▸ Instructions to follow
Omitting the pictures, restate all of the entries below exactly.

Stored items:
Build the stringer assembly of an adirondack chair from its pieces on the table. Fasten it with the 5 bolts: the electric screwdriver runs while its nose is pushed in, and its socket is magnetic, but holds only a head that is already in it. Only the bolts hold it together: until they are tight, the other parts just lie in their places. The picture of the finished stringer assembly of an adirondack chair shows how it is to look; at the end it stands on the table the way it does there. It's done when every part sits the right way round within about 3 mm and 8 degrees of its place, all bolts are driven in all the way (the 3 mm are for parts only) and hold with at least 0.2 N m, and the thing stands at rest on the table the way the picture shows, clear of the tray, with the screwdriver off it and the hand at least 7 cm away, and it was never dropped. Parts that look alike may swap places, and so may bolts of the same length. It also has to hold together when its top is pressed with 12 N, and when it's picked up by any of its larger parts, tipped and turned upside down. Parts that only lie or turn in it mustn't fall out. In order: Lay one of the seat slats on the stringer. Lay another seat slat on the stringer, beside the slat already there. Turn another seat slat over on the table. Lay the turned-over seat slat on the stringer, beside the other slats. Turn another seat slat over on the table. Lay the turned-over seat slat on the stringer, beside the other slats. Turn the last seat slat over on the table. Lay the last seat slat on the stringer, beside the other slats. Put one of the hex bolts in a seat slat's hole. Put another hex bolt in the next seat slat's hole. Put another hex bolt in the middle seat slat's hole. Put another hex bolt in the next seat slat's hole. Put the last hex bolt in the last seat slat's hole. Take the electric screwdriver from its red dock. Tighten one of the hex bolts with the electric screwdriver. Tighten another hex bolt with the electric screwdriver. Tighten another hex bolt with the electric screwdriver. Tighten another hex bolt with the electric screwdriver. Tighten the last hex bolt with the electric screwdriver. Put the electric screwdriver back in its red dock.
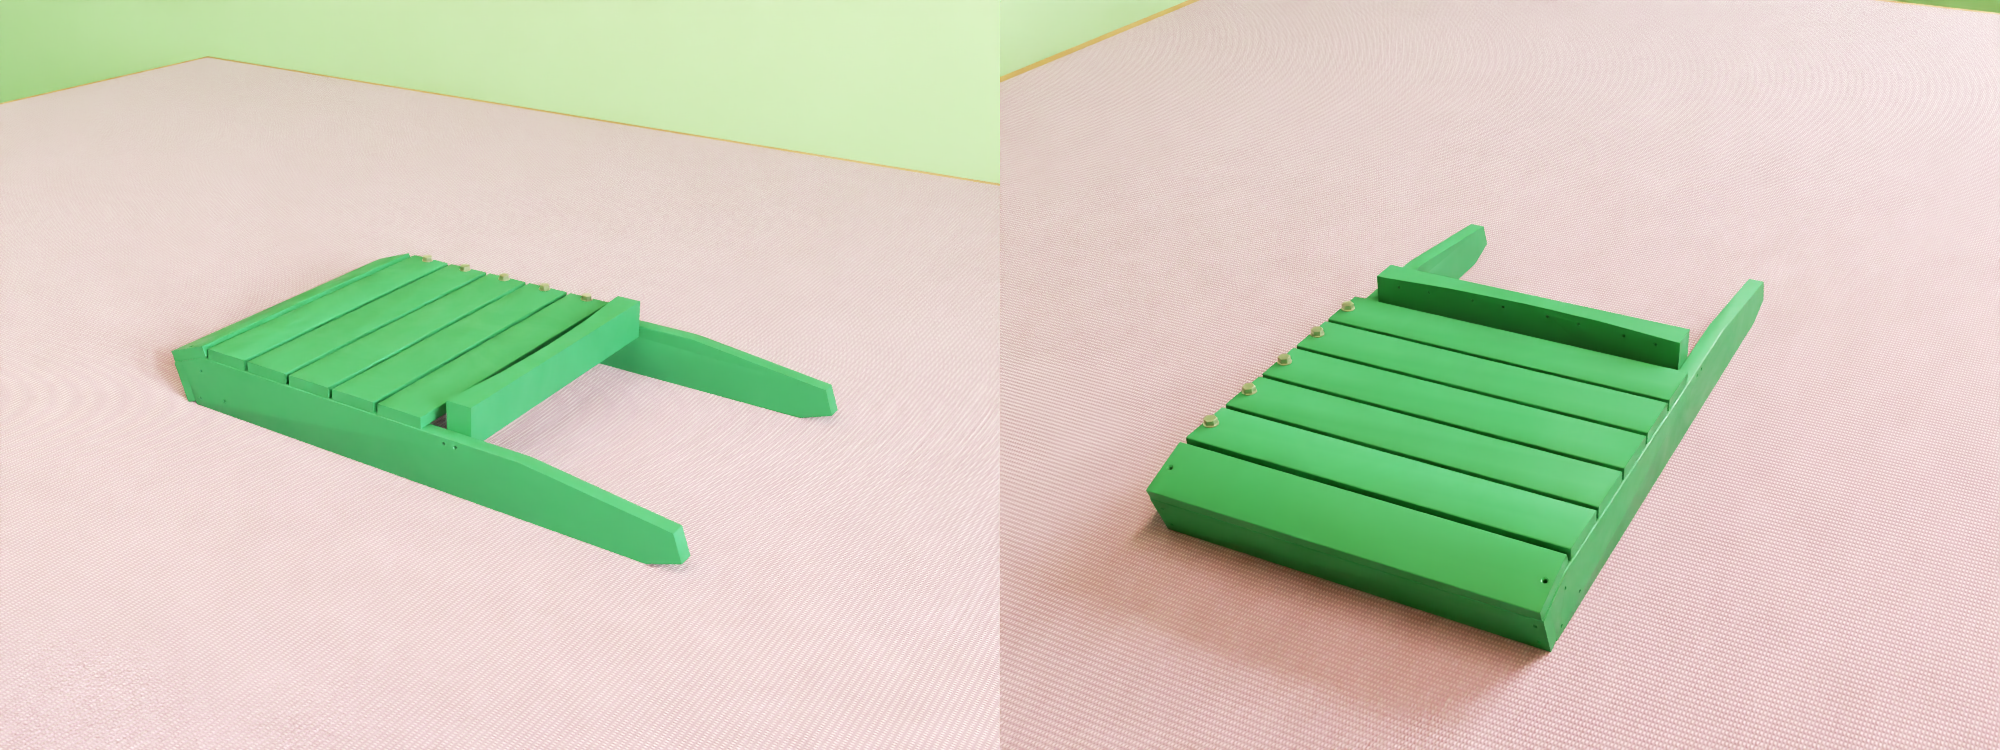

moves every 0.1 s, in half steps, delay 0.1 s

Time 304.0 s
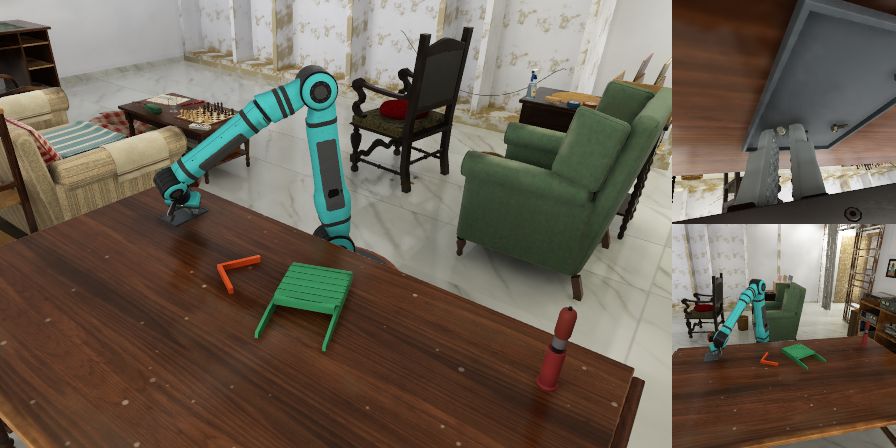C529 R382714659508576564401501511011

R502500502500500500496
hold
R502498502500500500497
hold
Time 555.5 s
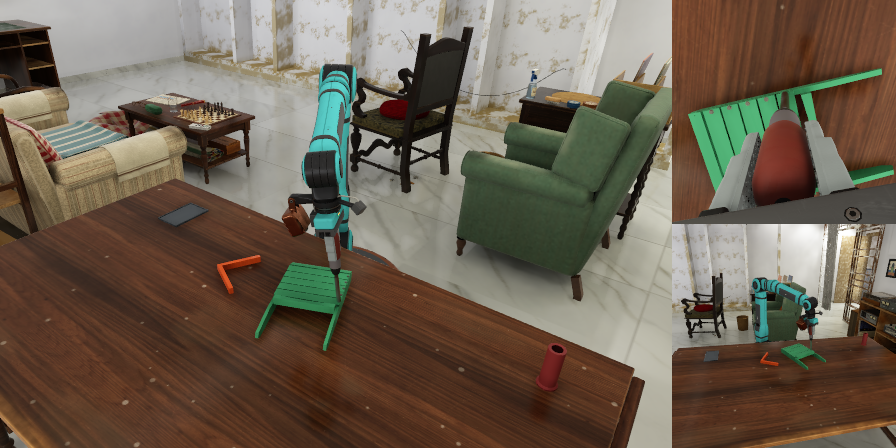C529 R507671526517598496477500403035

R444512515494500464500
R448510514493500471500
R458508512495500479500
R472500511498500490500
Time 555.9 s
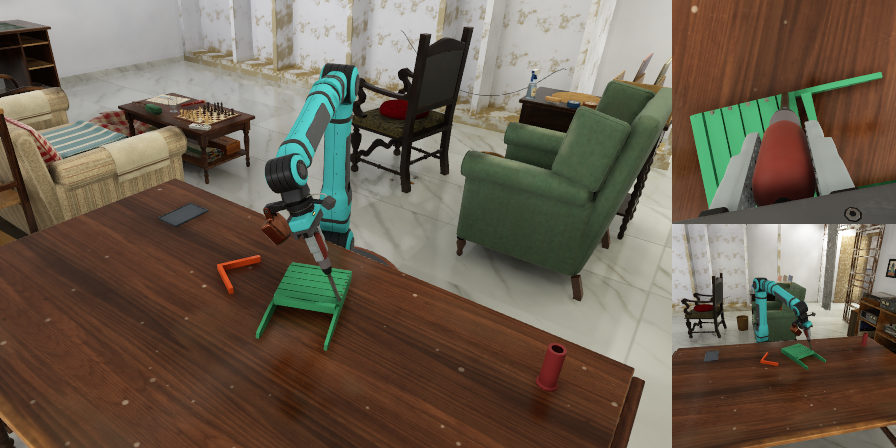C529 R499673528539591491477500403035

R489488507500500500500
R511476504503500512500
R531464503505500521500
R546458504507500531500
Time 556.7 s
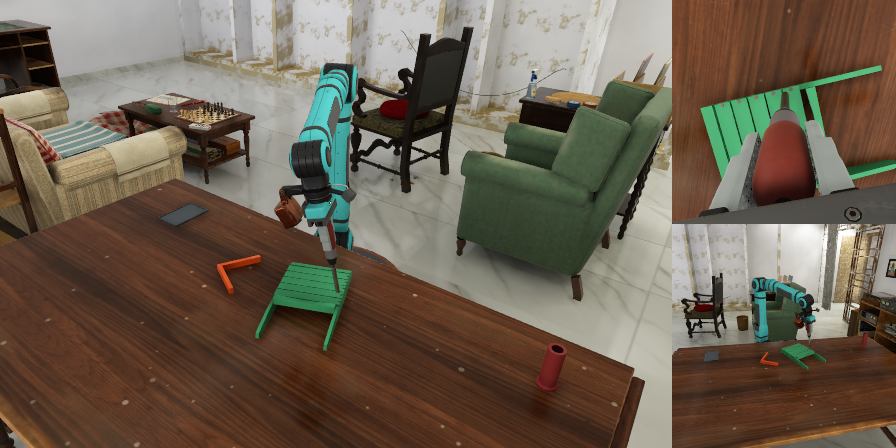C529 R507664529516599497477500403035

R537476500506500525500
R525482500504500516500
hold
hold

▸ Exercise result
Build the stringer assembly of an adirondack chair from its pieces on the table. Fasten it with the 5 bolts: the electric screwdriver runs while its nose is pushed in, and its socket is magnetic, but holds only a head that is already in it. Only the bolts hold it together: until they are tight, the other parts just lie in their places. The picture of the finished stringer assembly of an adirondack chair shows how it is to look; at the end it stands on the table the way it does there. It's done when every part sits the right way round within about 3 mm and 8 degrees of its place, all bolts are driven in all the way (the 3 mm are for parts only) and hold with at least 0.2 N m, and the thing stands at rest on the table the way the picture shows, clear of the tray, with the screwdriver off it and the hand at least 7 cm away, and it was never dropped. Parts that look alike may swap places, and so may bolts of the same length. It also has to hold together when its top is pressed with 12 N, and when it's picked up by any of its larger parts, tipped and turned upside down. Parts that only lie or turn in it mustn't fall out. In order: Lay one of the seat slats on the stringer. Lay another seat slat on the stringer, beside the slat already there. Turn another seat slat over on the table. Lay the turned-over seat slat on the stringer, beside the other slats. Turn another seat slat over on the table. Lay the turned-over seat slat on the stringer, beside the other slats. Turn the last seat slat over on the table. Lay the last seat slat on the stringer, beside the other slats. Put one of the hex bolts in a seat slat's hole. Put another hex bolt in the next seat slat's hole. Put another hex bolt in the middle seat slat's hole. Put another hex bolt in the next seat slat's hole. Put the last hex bolt in the last seat slat's hole. Take the electric screwdriver from its red dock. Tighten one of the hex bolts with the electric screwdriver. Tighten another hex bolt with the electric screwdriver. Tighten another hex bolt with the electric screwdriver. Tighten another hex bolt with the electric screwdriver. Tighten the last hex bolt with the electric screwdriver. Put the electric screwdriver back in its red dock.

moves every 0.1 s, in half steps, delay 0.1 s

Time 304.0 s
C529 R382714659508576564401501511011

R502500502500500500496
hold
R502498502500500500497
hold
Time 555.5 s
C529 R507671526517598496477500403035

R444512515494500464500
R448510514493500471500
R458508512495500479500
R472500511498500490500
Time 555.9 s
C529 R499673528539591491477500403035

R489488507500500500500
R511476504503500512500
R531464503505500521500
R546458504507500531500
Time 556.7 s
C529 R507664529516599497477500403035

R537476500506500525500
R525482500504500516500
hold
hold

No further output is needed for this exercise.